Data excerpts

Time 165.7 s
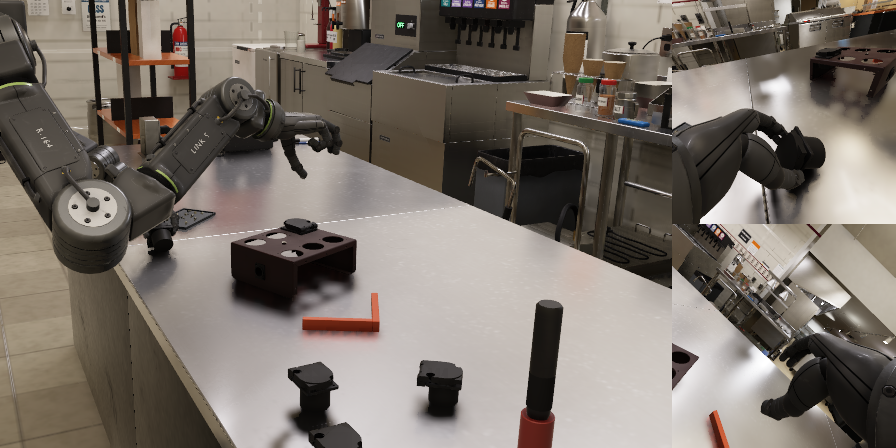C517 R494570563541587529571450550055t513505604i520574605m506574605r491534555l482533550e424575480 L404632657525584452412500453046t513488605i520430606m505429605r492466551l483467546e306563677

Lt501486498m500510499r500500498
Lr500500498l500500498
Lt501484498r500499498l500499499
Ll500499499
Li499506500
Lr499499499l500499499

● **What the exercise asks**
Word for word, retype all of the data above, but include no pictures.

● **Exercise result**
Time 165.7 s
C517 R494570563541587529571450550055t513505604i520574605m506574605r491534555l482533550e424575480 L404632657525584452412500453046t513488605i520430606m505429605r492466551l483467546e306563677

Lt501486498m500510499r500500498
Lr500500498l500500498
Lt501484498r500499498l500499499
Ll500499499
Li499506500
Lr499499499l500499499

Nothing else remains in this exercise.